And there it is again. Fear.

For me, having money assuages that fear. I do like watching the numbers go up when I play a game. The rising total of some silly in-game currency always makes me happy. Not like Scrooge McDuck, with the swimming pool full of gold; it doesn’t make me happy in and of itself. What makes me happy is that it represents a truth: I am winning.

And so life imitates art: as the numbers go up in my real life bank account I don’t see money. I see safety. I see rent paid for years, if necessary. I see winter-proofing the lake house. I see a future in which I make it to old age in relative comfort.

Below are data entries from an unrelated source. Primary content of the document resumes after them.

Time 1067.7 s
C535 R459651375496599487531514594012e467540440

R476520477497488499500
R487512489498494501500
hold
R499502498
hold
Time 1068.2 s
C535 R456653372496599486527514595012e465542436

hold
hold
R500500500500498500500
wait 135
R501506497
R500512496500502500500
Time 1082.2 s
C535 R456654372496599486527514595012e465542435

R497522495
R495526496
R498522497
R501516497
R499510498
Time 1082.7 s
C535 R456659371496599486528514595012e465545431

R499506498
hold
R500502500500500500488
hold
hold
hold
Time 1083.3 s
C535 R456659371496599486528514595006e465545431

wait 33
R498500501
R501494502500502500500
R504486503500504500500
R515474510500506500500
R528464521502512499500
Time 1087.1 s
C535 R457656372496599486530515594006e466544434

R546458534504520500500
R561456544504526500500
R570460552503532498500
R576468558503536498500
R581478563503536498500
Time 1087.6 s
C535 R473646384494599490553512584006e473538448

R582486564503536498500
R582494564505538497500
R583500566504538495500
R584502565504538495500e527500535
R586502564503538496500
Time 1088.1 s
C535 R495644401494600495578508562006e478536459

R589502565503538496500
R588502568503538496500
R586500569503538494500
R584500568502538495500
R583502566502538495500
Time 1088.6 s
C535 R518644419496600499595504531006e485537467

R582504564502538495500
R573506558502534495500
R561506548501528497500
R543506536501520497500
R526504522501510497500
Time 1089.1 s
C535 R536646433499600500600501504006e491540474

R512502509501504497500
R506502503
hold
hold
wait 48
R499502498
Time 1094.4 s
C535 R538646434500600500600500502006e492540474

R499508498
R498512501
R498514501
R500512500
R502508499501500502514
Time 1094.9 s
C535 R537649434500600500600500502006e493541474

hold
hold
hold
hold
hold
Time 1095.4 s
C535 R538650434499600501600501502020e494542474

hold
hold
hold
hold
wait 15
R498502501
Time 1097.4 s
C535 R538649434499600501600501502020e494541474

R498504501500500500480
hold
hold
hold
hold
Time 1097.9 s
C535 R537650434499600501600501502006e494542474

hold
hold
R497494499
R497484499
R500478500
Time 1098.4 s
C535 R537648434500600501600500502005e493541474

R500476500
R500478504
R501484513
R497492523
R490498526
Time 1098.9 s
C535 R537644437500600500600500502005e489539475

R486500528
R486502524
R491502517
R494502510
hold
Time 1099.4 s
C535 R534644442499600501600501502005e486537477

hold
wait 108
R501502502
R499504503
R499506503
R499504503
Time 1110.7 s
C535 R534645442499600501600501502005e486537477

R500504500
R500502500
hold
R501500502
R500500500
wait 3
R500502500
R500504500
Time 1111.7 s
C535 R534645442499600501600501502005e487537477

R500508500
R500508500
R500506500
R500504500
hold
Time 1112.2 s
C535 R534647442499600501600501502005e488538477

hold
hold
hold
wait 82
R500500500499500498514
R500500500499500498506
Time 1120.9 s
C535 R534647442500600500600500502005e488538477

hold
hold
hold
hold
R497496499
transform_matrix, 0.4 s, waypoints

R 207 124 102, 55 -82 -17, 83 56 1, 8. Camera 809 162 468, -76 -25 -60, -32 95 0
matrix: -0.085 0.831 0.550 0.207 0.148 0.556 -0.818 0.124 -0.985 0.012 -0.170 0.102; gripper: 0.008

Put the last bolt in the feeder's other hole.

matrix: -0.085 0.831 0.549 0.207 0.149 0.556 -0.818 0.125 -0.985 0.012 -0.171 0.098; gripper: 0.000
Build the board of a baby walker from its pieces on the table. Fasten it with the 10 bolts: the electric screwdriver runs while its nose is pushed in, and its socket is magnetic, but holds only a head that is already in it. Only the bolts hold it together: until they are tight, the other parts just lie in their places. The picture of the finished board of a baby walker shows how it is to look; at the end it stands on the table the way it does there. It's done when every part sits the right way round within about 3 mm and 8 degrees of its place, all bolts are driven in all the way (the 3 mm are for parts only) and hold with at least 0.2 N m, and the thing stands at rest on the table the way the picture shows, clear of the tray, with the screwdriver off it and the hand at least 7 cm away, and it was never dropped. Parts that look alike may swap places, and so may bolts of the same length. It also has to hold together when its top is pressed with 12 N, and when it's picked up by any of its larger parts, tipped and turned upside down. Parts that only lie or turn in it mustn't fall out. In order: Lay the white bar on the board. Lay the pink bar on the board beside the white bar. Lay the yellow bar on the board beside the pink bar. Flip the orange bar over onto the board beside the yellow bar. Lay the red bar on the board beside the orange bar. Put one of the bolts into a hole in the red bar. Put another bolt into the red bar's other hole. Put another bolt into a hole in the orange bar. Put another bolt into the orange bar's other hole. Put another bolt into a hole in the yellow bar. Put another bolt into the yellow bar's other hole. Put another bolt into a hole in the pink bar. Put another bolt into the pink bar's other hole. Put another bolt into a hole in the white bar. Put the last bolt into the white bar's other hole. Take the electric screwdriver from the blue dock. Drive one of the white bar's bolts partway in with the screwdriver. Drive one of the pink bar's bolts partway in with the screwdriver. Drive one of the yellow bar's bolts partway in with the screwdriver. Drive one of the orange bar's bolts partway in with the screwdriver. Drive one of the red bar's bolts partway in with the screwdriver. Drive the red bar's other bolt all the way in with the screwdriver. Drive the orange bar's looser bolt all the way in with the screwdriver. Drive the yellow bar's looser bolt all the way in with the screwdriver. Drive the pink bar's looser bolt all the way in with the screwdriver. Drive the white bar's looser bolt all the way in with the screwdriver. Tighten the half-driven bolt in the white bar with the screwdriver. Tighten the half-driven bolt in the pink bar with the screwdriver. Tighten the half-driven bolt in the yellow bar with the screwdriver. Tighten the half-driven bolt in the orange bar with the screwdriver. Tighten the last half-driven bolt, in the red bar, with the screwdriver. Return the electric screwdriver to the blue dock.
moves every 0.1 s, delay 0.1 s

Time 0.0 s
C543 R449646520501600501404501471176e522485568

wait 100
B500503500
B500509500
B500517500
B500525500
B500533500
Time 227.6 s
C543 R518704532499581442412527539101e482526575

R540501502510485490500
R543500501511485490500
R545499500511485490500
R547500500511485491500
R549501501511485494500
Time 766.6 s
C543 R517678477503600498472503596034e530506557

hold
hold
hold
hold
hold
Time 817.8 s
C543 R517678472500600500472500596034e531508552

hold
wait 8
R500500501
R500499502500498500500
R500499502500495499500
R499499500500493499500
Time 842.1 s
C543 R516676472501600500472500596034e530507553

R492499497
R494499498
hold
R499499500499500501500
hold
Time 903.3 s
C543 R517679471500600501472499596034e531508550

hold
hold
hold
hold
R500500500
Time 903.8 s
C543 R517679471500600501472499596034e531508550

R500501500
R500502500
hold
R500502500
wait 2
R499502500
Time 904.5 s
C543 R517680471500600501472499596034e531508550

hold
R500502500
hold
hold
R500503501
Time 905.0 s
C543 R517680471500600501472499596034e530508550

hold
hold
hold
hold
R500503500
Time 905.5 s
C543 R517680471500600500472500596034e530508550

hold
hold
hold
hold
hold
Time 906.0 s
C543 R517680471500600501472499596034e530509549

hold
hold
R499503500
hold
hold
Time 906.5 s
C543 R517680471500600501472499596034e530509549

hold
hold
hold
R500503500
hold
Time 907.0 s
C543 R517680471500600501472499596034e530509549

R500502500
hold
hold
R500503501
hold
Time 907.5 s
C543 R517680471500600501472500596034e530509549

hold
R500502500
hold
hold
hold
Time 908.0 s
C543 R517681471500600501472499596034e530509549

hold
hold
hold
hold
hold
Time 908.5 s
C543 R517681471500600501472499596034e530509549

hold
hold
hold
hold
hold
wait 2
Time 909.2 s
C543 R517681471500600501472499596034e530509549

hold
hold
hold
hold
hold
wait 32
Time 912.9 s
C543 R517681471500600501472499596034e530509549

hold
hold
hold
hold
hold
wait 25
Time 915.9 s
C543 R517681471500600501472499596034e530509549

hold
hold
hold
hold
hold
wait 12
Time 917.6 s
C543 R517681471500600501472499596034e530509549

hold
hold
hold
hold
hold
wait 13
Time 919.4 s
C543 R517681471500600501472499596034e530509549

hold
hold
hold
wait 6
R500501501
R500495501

My bank recently approved me for what feels like an absurd amount of credit. I could order a medium sized yurt kit online and pay for it entirely with one swipe. I’ll never do it (avoid debt when possible, and credit card debt especially) but it is comforting as fuck to know I *could* if I had to. Once again I get that feeling of giddiness, of having arrived, the fear of “failure” lifting.

I fear a future in which I am old, alone, and too broke to pay for the kind of medical care that allows me to stay independent. I fear not having a safe and comfortable place to live. I fear catastrophic medical expenses that make an old, lonely, broke existence more likely. I fear that my prime income generating years are behind me and I have an old, lonely, broke existence in my future.

That fear has driven a lot of my decisions over the years. After TRB went down in 2016, that fear had me at my computer signing up for every advertising location I could find. That fear drives me to do things I hate, like the never ending cleaning so my bathroom sparkles for you, and making the bed with fresh sheets every. Single. Time. That fear factors into every major life decision I make.

And it’s a fear that, except under extremely rare circumstances, can’t be assuaged by just giving me more money. Isn’t that wild? Because a one-time gift doesn’t indicate a trend, and it would have to be a catastrophic amount in order for it to chip away at that fearful vision of an old, lonely, broke future. We’re talking a quarter of a million catastrophic, because that’s enough to fix up the lake house. And I *still* wouldn’t stop working. Because enough to fix the lake house isn’t enough to live off for the rest of my life, and a winter-tight home is all well and good until you don’t have enough to pay the property taxes.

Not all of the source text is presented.